The wind whipped my hair across my face, and I tasted sand on my lips. The storm clouds had conquered half the sky now, turning day to premature twilight. We would need shelter before it hit.
The dragon followed, its massive form surprisingly quiet as it moved to my side. It lowered its head to my level, those ancient eyes studying me with what could only be described as concern.
“I don’t know what I’m doing,” I admitted in a whisper, pressing my forehead against its scaled snout. “I just know I can’t let it go. They deserve justice.”

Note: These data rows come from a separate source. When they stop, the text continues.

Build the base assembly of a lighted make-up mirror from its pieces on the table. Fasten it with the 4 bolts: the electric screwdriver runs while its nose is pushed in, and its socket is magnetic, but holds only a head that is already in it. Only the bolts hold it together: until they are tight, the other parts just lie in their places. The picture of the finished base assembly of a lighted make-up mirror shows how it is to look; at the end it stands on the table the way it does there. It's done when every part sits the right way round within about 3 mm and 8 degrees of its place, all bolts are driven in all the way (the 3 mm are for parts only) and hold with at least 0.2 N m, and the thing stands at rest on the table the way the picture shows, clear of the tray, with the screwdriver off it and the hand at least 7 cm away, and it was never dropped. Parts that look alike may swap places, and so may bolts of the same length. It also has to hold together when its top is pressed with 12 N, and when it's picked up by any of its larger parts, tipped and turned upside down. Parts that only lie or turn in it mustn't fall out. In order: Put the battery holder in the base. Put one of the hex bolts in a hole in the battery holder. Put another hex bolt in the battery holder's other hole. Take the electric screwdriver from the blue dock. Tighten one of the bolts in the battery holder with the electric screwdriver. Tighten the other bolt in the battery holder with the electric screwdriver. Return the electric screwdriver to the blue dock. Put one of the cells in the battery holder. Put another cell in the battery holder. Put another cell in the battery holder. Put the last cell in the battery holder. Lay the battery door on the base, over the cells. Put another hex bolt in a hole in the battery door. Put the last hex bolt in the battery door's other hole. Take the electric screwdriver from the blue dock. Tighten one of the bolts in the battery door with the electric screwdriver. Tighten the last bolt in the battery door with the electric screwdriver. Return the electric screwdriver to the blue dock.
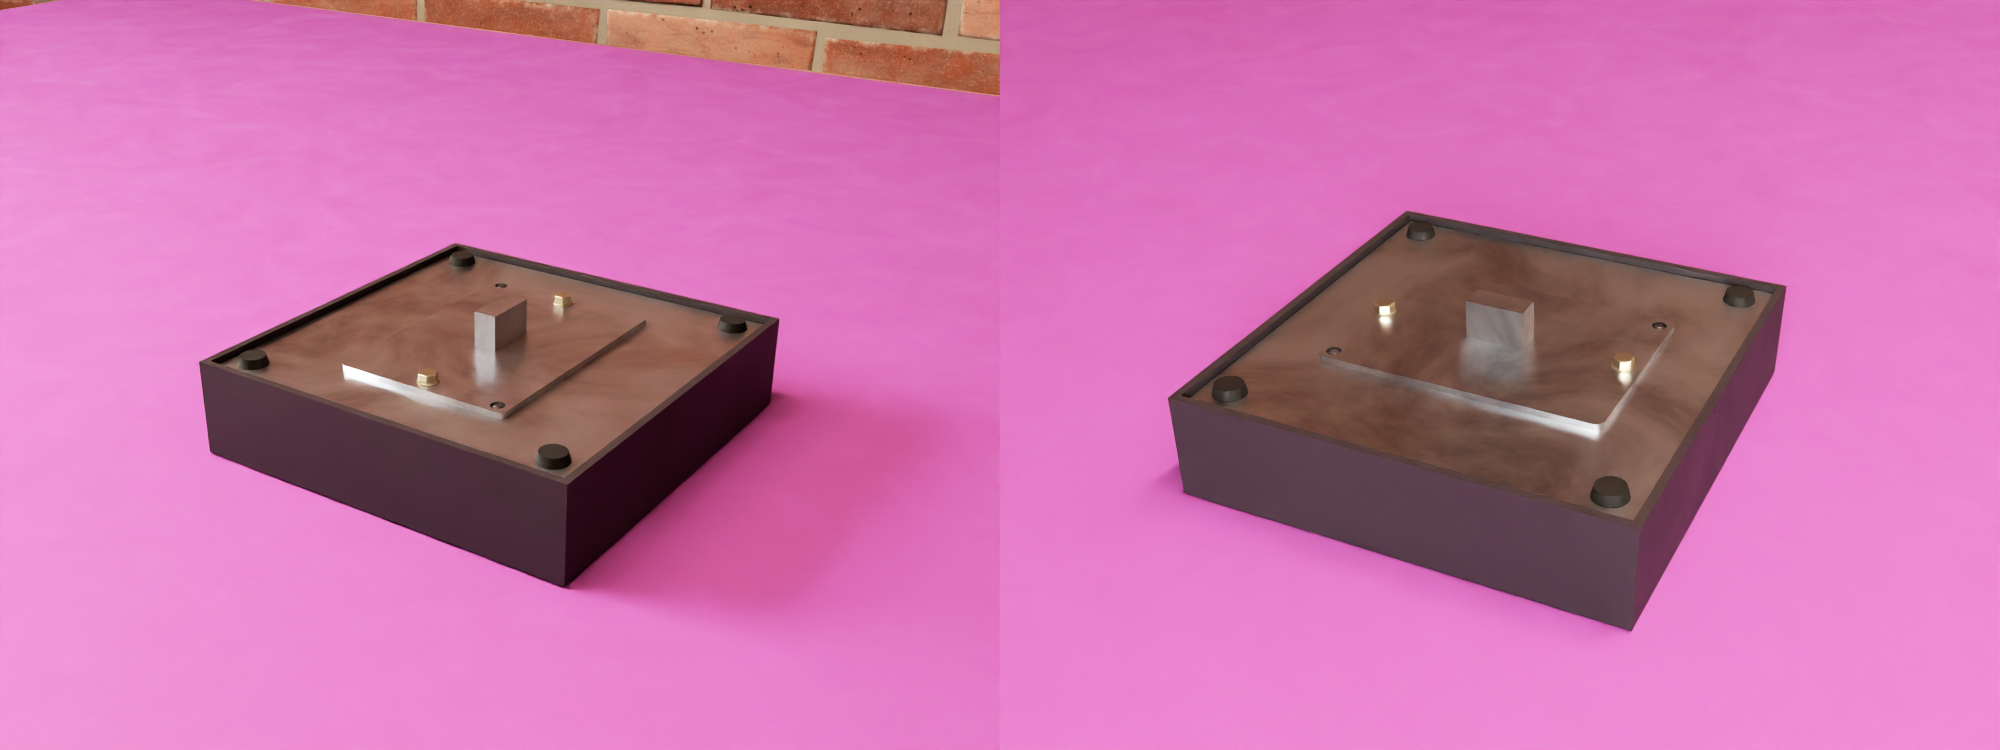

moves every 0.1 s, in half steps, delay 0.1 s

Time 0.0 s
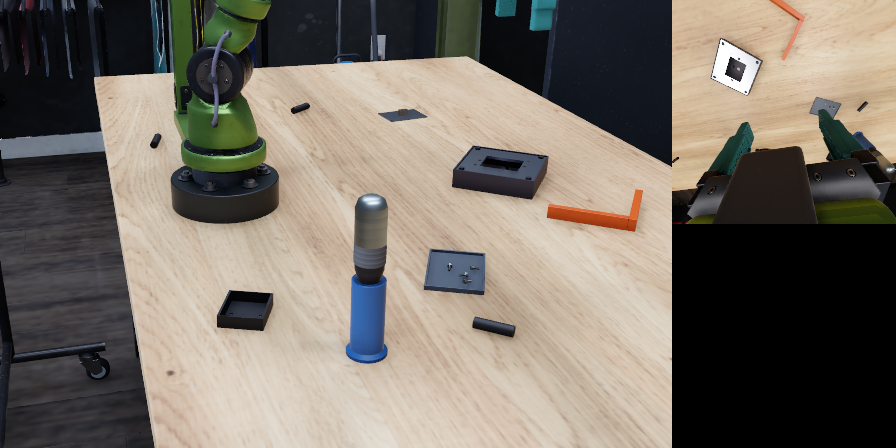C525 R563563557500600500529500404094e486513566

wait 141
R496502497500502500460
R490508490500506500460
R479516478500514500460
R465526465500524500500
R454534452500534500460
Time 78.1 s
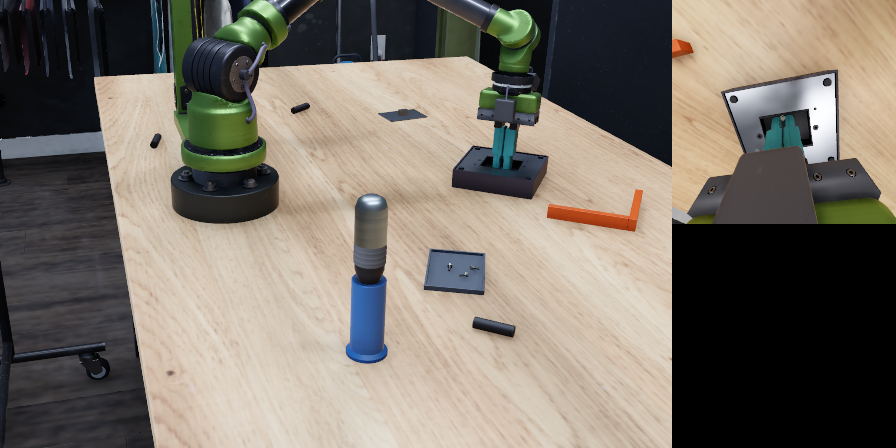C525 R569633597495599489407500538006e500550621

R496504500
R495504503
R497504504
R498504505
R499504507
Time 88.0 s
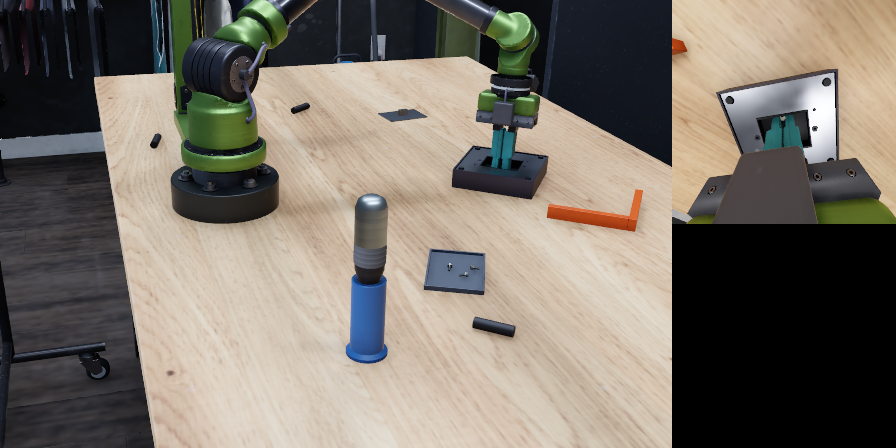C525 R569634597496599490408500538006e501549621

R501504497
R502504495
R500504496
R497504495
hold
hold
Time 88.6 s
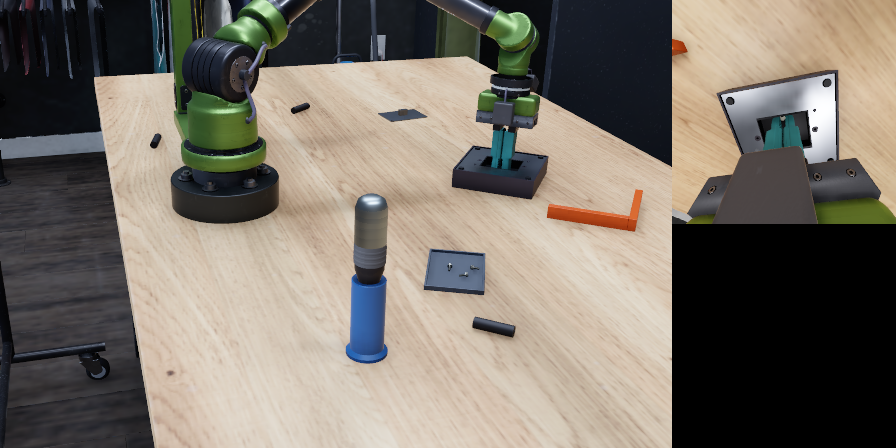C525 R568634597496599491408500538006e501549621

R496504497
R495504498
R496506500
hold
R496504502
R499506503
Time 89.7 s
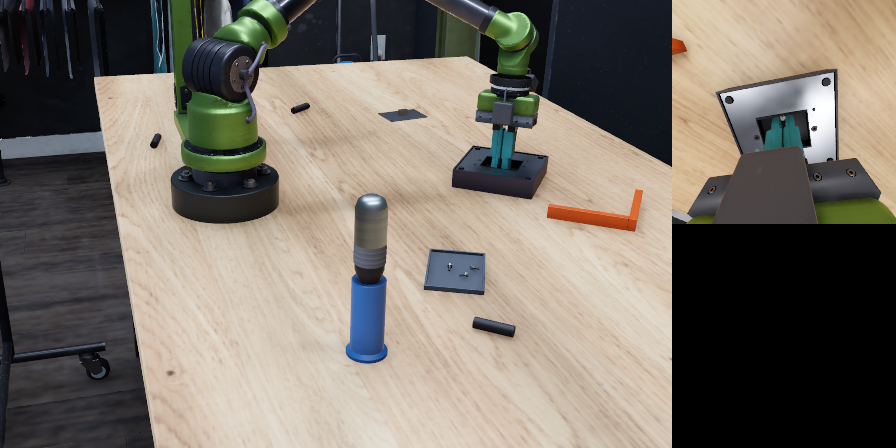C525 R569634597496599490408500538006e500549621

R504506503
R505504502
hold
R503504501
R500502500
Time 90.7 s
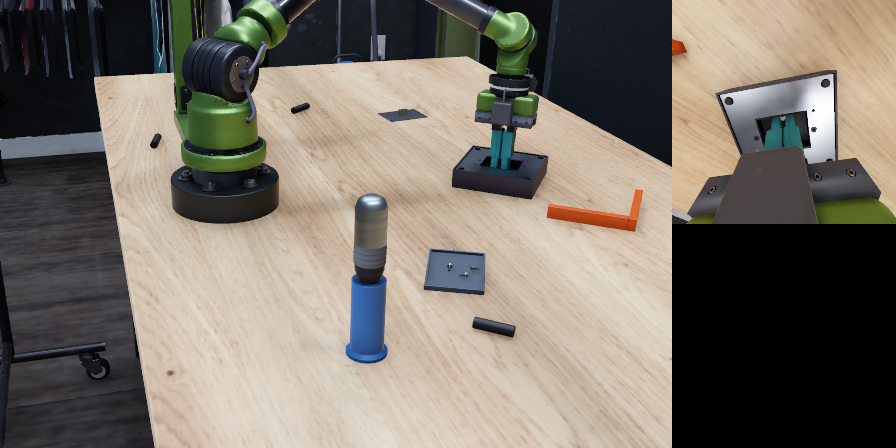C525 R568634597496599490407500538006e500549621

The dragon made a soft sound, almost a purr, vibrating through its body into mine. Then, something extraordinary happened – a feeling brushed against my mind, not words exactly, but an impression: understanding. Approval. Protection.
I pulled back in shock, staring into those intelligent eyes. “Was that you?”
It blinked slowly, deliberately, and the sensation came again – stronger this time, a sense of connection that went beyond physical contact. Not speech, but communication nonetheless.
“How is this possible?” I whispered, awe replacing fear as the connection strengthened. Through it came impressions rather than thoughts – flight, freedom, hunt, protect. Simple concepts but unmistakably intentional.
The dragon nudged me gently, and one final impression came through with crystal clarity: mine.
I wasn’t its master or its rider. I was its chosen. Its companion.
“Livia?” Tarshi’s voice broke the moment. “Storm’s coming. We should find shelter before it hits.”
I turned to find both men watching me with concern, their earlier animosity temporarily set aside. The dragon straightened, the mental connection fading but not disappearing entirely – a gentle presence at the edge of my awareness.
“Yes,” I said, noting the darkening sky. “There’s a rock formation a few miles east. We might find a cave or overhang there.” There was. My father had often taken Tarus and I there. It would only be another two or three miles to where our village had been, but I couldn’t face the idea of going there. I doubted there was anything left anyway.
We gathered our supplies quickly, the wind now strong enough to send small pebbles skittering across the ground. The dragon bent low, allowing us to mount, all three of us settling awkwardly along its neck. Septimus positioned himself behind me, as far from Tarshi as possible, but he didn’t complain.
As the dragon launched into the air, powerful wings struggling slightly against the strengthening wind, I felt the first hint of raindrops – rare and precious in this arid land. Below us, the desert floor was a tapestry of reds and golds, mesmerizing in its desolation. Ahead, the distant horizon was hidden behind the approaching wall of the storm, and somewhere beyond it, the Imperial City waited.
I had escaped the arena only to set my sights on an even more dangerous prize. Perhaps it was madness, as both men believed. But as the dragon carried us toward the promised shelter, I felt something like purpose hardening within me. Not just running from, but running toward.
Toward answers. Toward justice. Toward a future that, against all odds, might hold more than mere survival.
Sand swirled around us as the storm’s leading edge caught up with our flight. Through driving grit and thickening air, the dragon pressed onward, as determined as I was to face whatever lay ahead. Behind me, Septimus’s arms tightened around my waist, while Tarshi guided the dragon with gentle pressure from his knees.
Three escaped slaves on a stolen dragon, flying into the heart of a storm. It was either the beginning of something magnificent or the most elaborate suicide I could have imagined.
Either way, I was finally free to choose my own fate. And I chose vengeance.